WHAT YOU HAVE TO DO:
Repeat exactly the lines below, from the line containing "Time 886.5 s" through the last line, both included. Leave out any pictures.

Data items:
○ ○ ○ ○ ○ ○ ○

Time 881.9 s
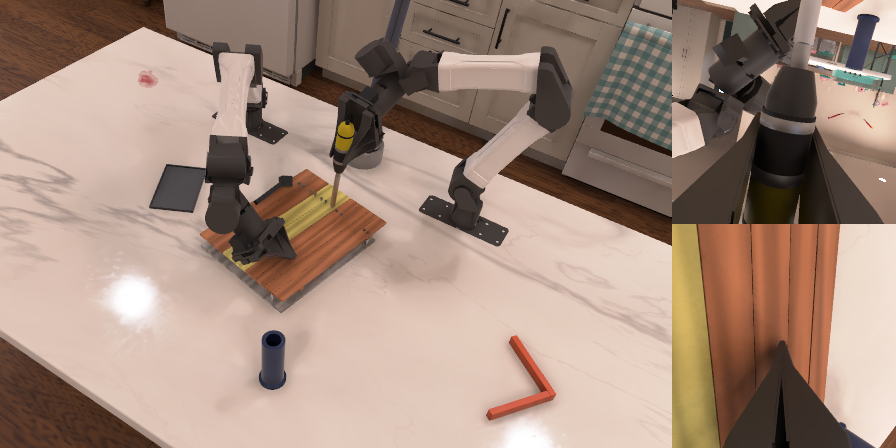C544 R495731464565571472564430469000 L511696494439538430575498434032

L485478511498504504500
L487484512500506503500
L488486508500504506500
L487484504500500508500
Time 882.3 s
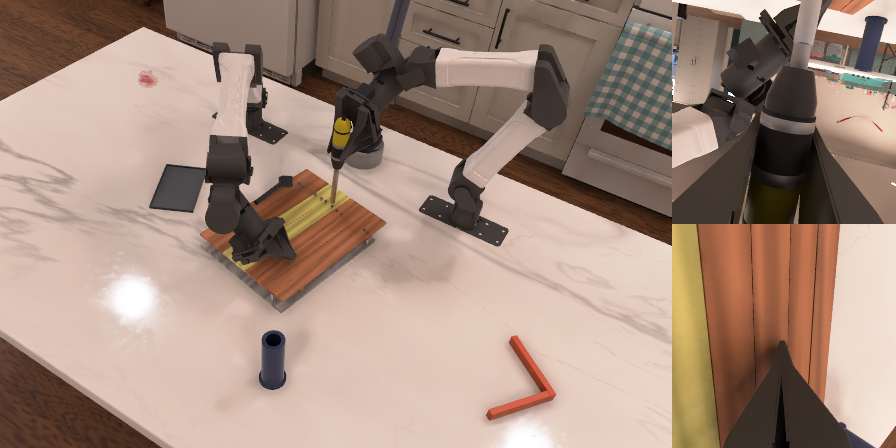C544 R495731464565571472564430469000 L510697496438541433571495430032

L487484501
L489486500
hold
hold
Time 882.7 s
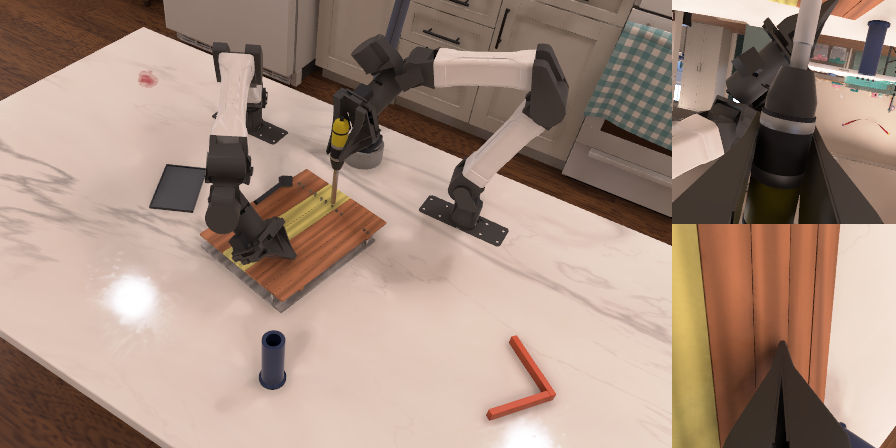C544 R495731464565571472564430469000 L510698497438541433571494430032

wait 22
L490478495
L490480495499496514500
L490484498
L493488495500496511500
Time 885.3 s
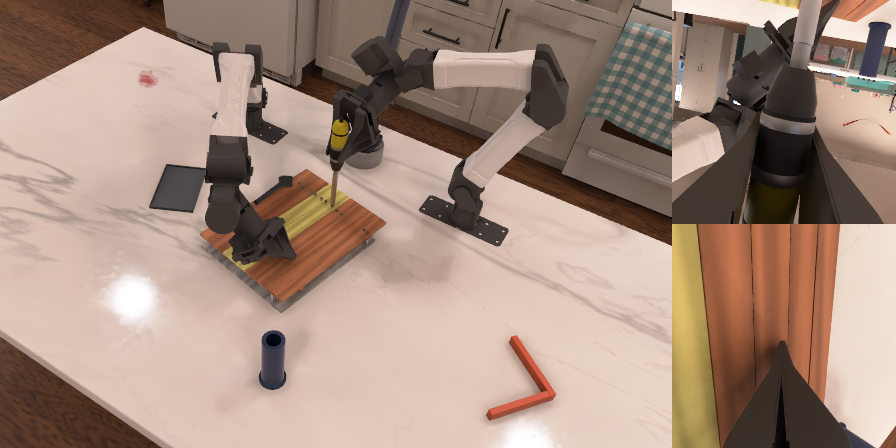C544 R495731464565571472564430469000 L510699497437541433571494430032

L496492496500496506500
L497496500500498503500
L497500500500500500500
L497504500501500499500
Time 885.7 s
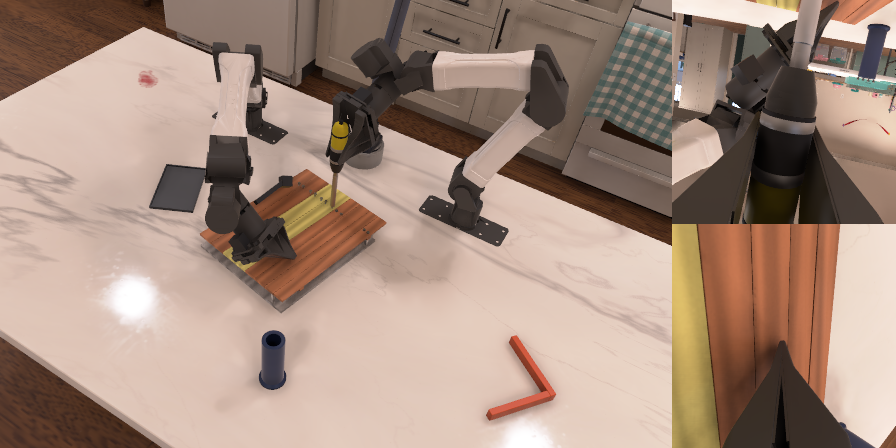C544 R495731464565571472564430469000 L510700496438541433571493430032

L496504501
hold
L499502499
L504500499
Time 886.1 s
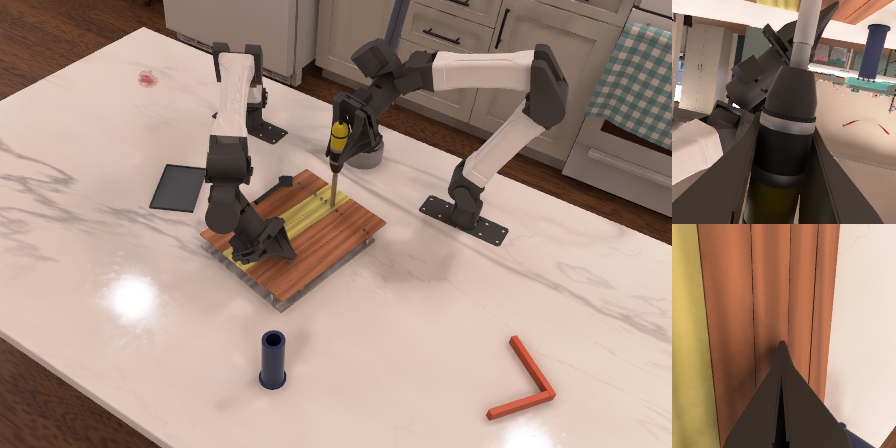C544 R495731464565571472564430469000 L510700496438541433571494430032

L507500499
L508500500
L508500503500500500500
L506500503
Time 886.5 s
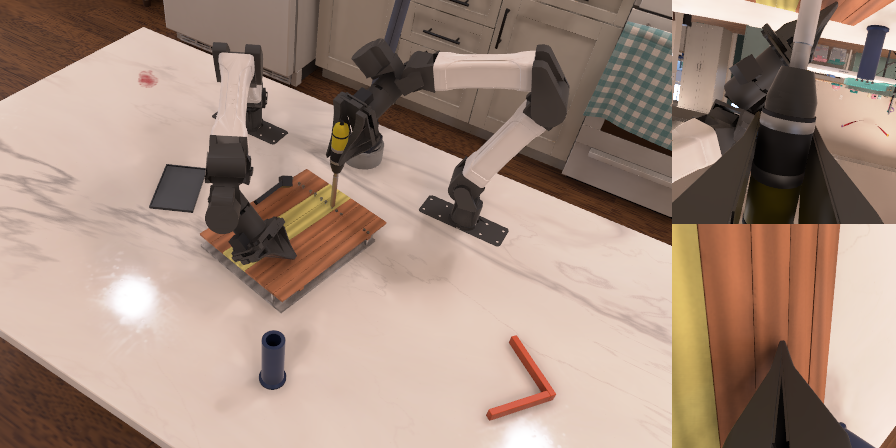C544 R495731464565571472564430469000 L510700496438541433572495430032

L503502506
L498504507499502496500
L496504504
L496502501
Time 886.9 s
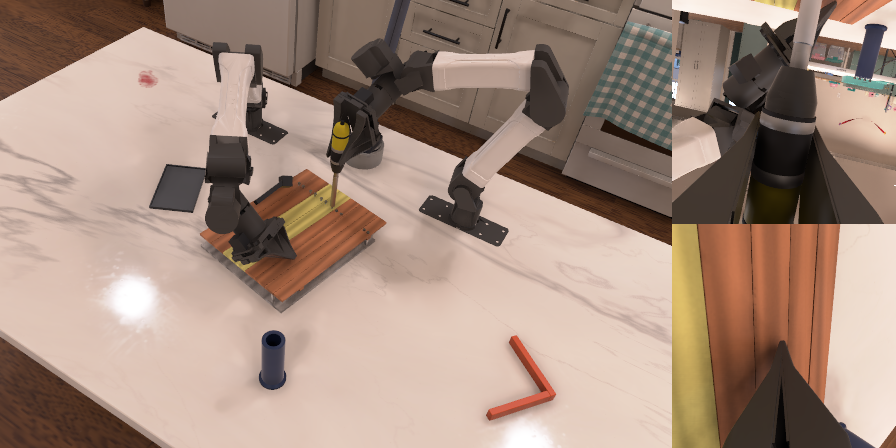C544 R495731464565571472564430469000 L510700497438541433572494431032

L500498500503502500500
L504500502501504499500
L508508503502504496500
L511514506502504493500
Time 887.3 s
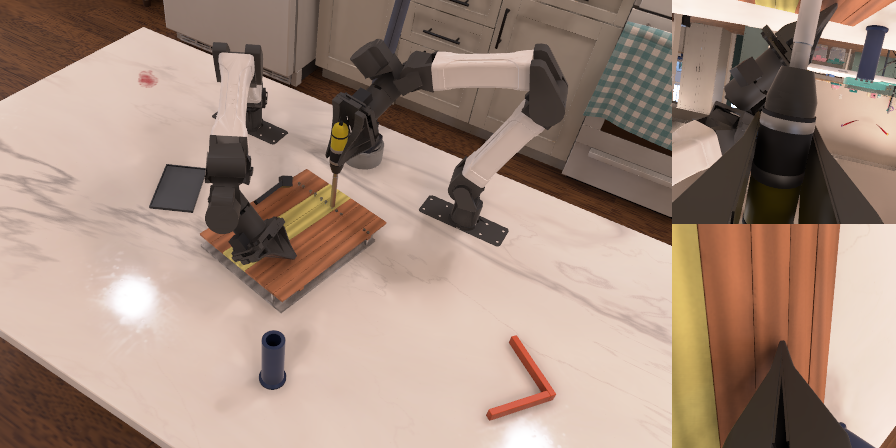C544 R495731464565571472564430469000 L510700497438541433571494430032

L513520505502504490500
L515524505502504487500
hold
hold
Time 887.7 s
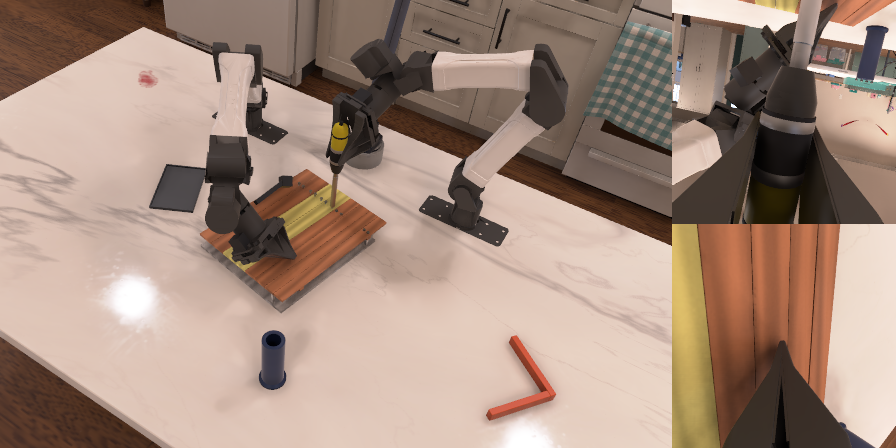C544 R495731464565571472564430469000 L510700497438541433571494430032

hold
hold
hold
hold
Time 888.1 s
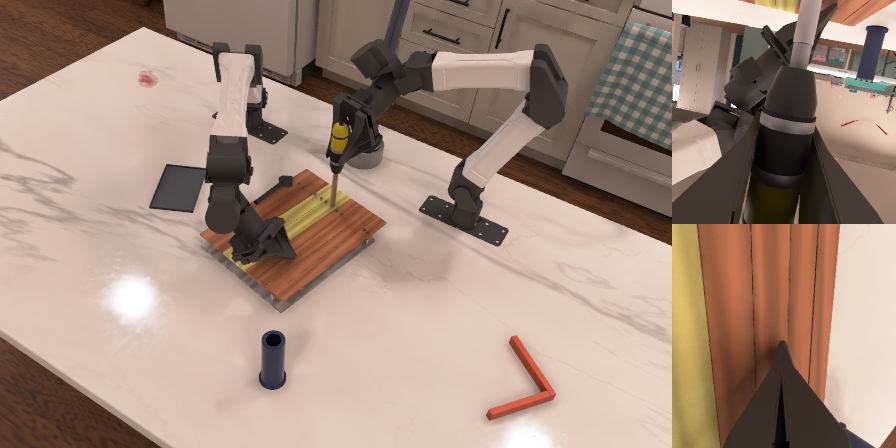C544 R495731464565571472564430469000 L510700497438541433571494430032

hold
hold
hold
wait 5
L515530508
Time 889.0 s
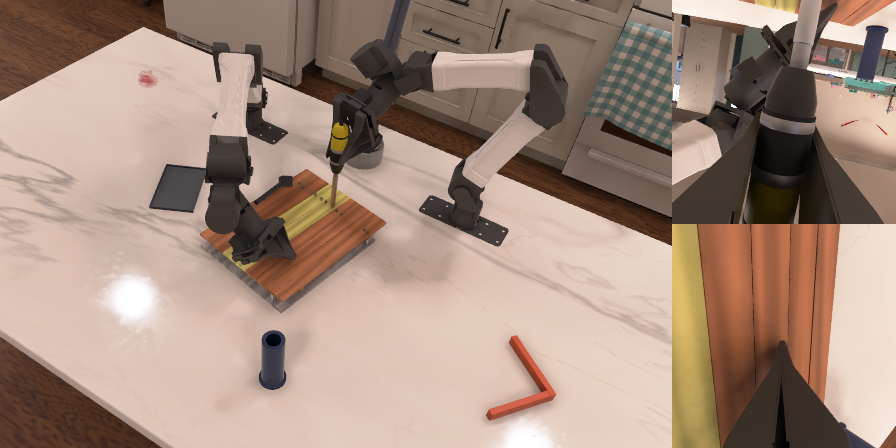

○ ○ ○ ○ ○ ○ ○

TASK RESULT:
Time 886.5 s
C544 R495731464565571472564430469000 L510700496438541433572495430032

L503502506
L498504507499502496500
L496504504
L496502501
Time 886.9 s
C544 R495731464565571472564430469000 L510700497438541433572494431032

L500498500503502500500
L504500502501504499500
L508508503502504496500
L511514506502504493500
Time 887.3 s
C544 R495731464565571472564430469000 L510700497438541433571494430032

L513520505502504490500
L515524505502504487500
hold
hold
Time 887.7 s
C544 R495731464565571472564430469000 L510700497438541433571494430032

hold
hold
hold
hold
Time 888.1 s
C544 R495731464565571472564430469000 L510700497438541433571494430032

hold
hold
hold
wait 5
L515530508
Time 889.0 s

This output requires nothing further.